1466 East Fifty-fourth Street
Della Hurd didn’t believe the boy’s story because his imagination was alive with bedevilment and he was a handful. But there was a look on his face like she doesn’t know what and that old fool Jimmy was standing by the fence with a waiting face. So she went in the back and checked the oven and the range and she shut her back door and turned the lock, all with profound misgivings. At her age there was less time to be wasting.
“I seen some strange things over there myself, Della,” said Jimmy. She waved her hand at him to shut him up.
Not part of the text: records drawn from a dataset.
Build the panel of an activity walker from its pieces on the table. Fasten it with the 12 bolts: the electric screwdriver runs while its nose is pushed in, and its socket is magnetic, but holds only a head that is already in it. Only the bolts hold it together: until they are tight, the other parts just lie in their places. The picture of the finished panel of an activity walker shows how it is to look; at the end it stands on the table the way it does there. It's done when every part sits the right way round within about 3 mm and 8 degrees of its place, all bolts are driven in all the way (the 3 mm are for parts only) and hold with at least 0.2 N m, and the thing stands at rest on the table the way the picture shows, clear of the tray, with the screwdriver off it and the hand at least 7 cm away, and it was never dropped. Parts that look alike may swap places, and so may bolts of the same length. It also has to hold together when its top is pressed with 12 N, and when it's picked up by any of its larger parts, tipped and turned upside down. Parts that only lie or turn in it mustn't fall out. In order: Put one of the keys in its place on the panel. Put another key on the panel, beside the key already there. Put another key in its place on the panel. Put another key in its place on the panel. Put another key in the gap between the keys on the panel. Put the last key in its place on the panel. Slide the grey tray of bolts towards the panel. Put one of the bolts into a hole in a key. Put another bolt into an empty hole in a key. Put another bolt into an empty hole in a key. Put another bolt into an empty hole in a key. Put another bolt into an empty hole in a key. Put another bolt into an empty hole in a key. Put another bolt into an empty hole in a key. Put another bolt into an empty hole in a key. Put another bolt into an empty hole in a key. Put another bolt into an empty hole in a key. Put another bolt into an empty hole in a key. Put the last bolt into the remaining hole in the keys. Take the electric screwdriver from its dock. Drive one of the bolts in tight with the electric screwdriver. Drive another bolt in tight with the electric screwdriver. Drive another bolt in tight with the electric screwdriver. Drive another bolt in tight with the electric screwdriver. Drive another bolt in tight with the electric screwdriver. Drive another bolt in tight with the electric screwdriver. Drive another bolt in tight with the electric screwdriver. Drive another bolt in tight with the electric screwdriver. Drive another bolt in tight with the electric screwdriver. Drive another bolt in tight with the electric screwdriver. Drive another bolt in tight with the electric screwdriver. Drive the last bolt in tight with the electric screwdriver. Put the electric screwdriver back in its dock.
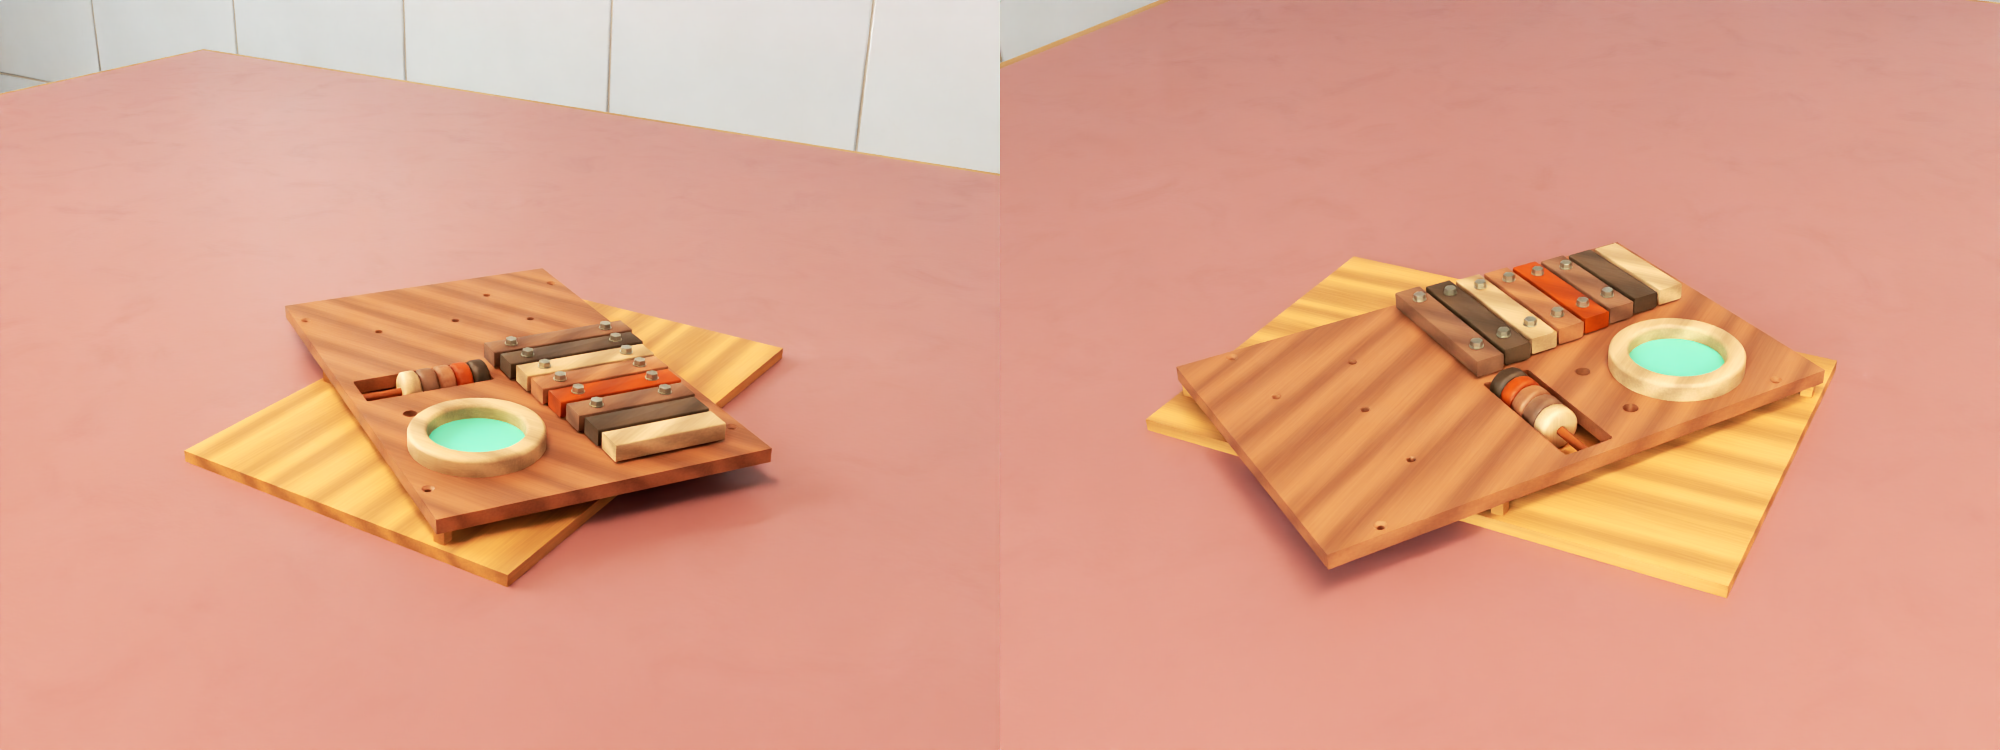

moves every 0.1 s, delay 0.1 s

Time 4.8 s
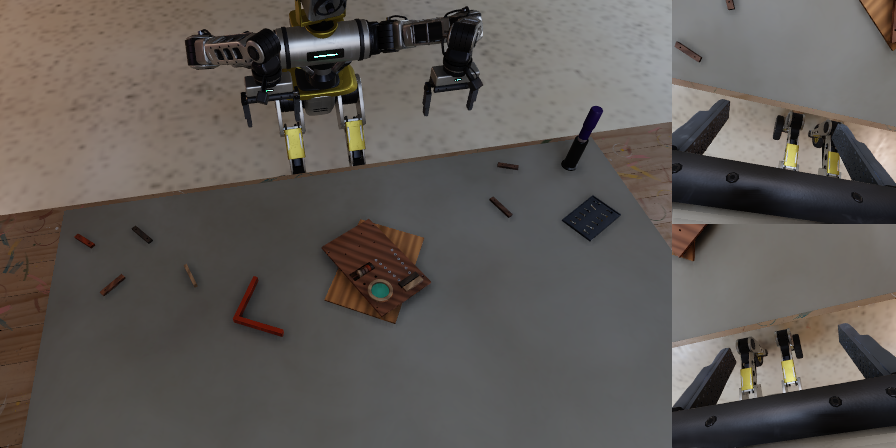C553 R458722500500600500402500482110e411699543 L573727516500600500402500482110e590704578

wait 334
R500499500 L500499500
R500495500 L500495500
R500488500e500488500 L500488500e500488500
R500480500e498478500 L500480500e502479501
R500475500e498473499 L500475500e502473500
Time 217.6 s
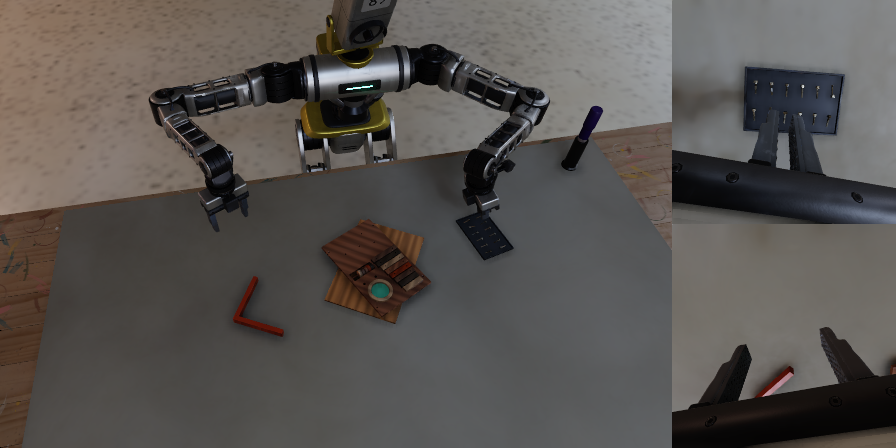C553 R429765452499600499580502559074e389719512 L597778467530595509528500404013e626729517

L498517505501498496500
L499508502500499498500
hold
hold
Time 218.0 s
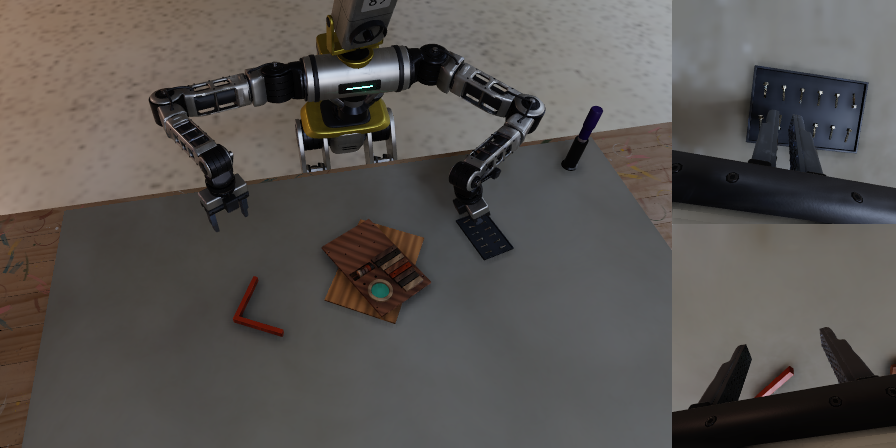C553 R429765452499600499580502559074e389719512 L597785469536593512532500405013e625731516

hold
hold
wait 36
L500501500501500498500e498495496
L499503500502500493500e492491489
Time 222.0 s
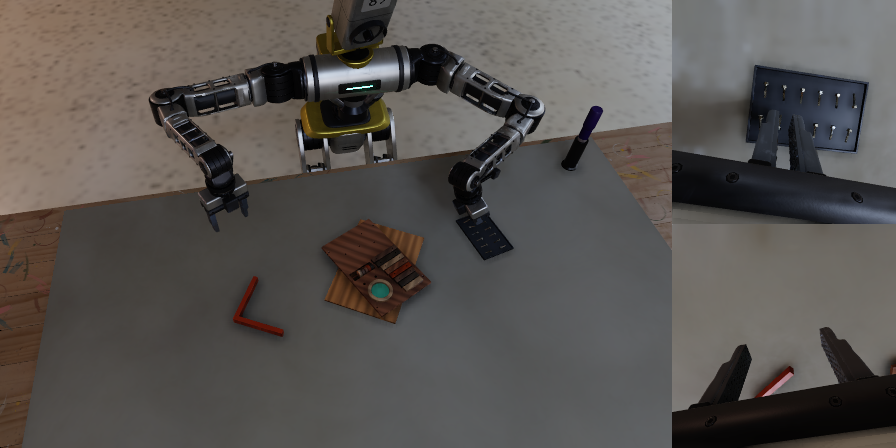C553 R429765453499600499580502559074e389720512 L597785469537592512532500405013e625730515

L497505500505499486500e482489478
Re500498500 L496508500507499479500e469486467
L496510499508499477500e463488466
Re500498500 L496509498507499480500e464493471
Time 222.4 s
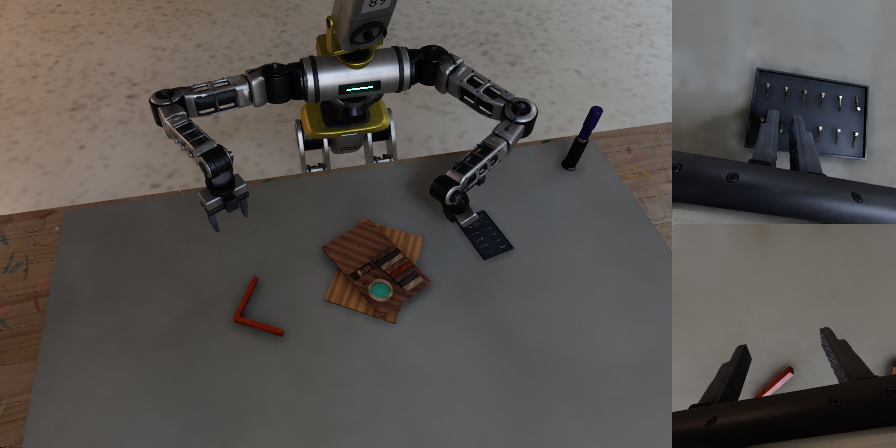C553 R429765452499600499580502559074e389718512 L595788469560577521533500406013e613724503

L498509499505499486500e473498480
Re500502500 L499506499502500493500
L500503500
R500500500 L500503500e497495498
“Lillian was there looking pretty sick.”
Lillian was like living with a auto wreck as far as Della Hurd was concerned.
“Place was a mess.”
What she just said?
“Full of white people and lots of guns.”
Della Hurd put her hand on Timmy’s shoulder and told him to stay with Mr. Reddy. Then she got on her horse and got over there.
It was worse than she expected. House looked like a army base except with beer bottles and half-eaten sandwiches all over. Ignoring the white people, she went to Sheila’s room and found her lying insensible on the bed. She went to that Lillian’s room and found her barely more responsive.
“Is everybody here drunk?” Della Hurd asked herself.
In the kitchen she found Cinque and some girl, catching the tail end of the same tired rap his daddy had laid down.
“I am ready to die,” he said, swigging from a bottle of plum wine, “but I’m gonna take a lot of motherfucking pigs with me. You got a smoke, baby?”
Della Hurd went up to the girl, a teenager she knew from around, and told her to get herself home. Then she turned on Cinque.
“What the hell you doing here? Get yourself out of this place right now and all your friends with you. This is my daughter’s home and my grandsons’. And you are not welcome to come in here and start making trouble.”